The system has the following invariants, which must hold true in every state:
- Safety invariant: the primary never takes a checkpoint
- Safety invariant: multiple secondary replicas never take a checkpoint concurrently
- Temporal invariant: all secondary replicas eventually take a checkpoint
- Temporal invariant: a checkpoint always eventually completes or is aborted
We want our system to gracefully handle the following failure modes:
- Replicas crashing, then later recovering
- Network links failing between any two replicas in the cluster, then recovering
- The rate of passage of time differing between replicas
We considered a simple time slice approach, where each replica is allocated a slice of time in an uncoordinated round-robin fashion. For example, each replica calculates the number of hours passed since some shared fixed date in the past modulo the number of replicas in the cluster; the result maps uniquely onto a replica in the cluster, which has that hour to take a checkpoint.

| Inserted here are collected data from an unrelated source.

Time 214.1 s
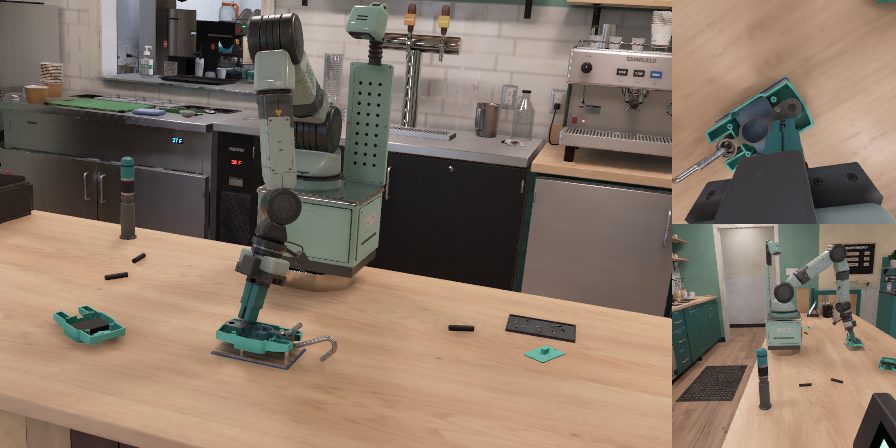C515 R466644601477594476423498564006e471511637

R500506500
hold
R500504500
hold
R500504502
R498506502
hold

This approach was discarded with the following objections:
- Requires coordination mechanism to adaptively vary time slice size, removing advantage
- Local time passage rate can vary between replicas, causing them to drift out of coordination
- Inefficient: primary does not take backup, so hour is wasted; similar if replica is down
We considered an approach like the above based on RSL decree numbers instead of real time, but this was considered unreliable as the rate of new decrees can vary widely; this gives inconsistent slices of real time to take a checkpoint.

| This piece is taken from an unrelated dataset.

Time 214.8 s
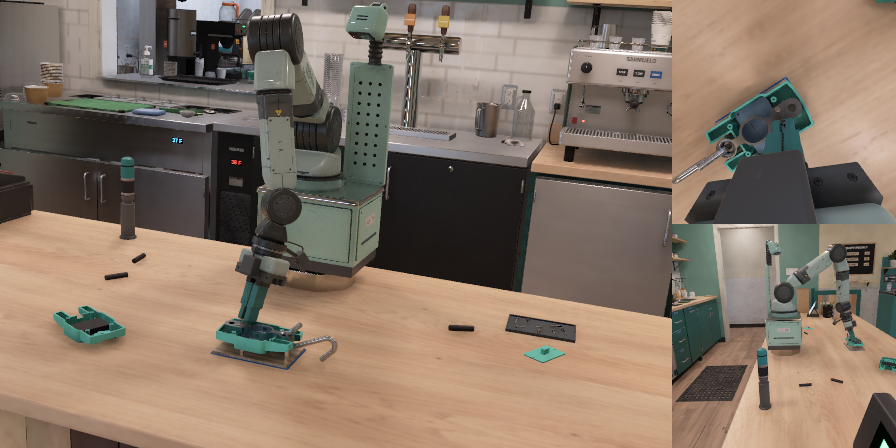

We developed a randomized turn-based solution: the primary selects a secondary replica to take a checkpoint, weighted so healthier replicas are selected more often.
The primary then uses the RSL consensus mechanism (via the ManagedRSLStateMachine.ReplicateRequest
method) to issue a checkpoint lease to the selected secondary.

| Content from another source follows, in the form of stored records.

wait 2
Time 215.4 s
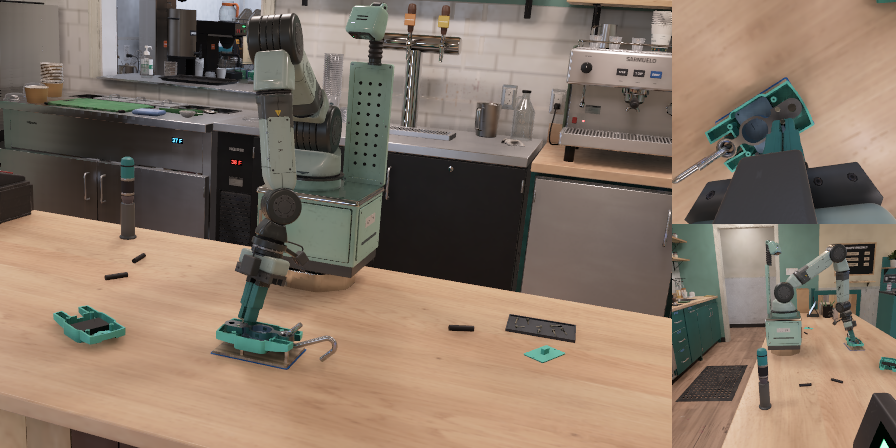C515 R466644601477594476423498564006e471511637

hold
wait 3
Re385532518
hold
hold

Secondary replicas receive & process the checkpoint lease message via their implementation of the abstract ManagedRSLStateMachine.ExecuteReplicatedRequest
method.
If the checkpoint lease applies to the secondary replica processing the message, it schedules a checkpoint.
A problem arises with checkpoint timeouts & aborts: once a secondary replica begins taking a checkpoint, it stops processing further replicated requests (although it continues to participate in the RSL Paxos rounds); the requests are stored in a log to be executed after checkpoint completion. Thus, we lack a mechanism for the primary to directly revoke a secondary's checkpoint lease.
The “best” solution to the checkpoint lease revocation problem is a modification to the RSL library itself exposing a separate checkpoint coordination-specific API which executes regardless of whether the secondary is taking a checkpoint, but in the interest of simplicity and expediency we are instead using coordinated timeouts between primary and secondary. This means the primary will decide on a local timeout after which it will issue a new checkpoint lease; the same timeout is also given to the secondary, which is assumed to be running in a similar reference frame. When the timeout expires on the secondary, it is expected to abort its checkpoint if not yet complete.
The timeout coordination solution to the checkpoint lease revocation problem runs afoul of our failure model: we cannot assume time passes at the same rate on each replica. However, RSL's heartbeat system ensures a difference of at most 30% (configurable) in time passed between primary and secondary – so one second on the primary synchronizes with at least 0.7 seconds on the secondary. Thus, if the secondary sets its checkpoint timeout as 70% of the timeout given by the primary, it is guaranteed to either finish its checkpoint before the timeout, timeout before the primary, or be kicked out of the replica set.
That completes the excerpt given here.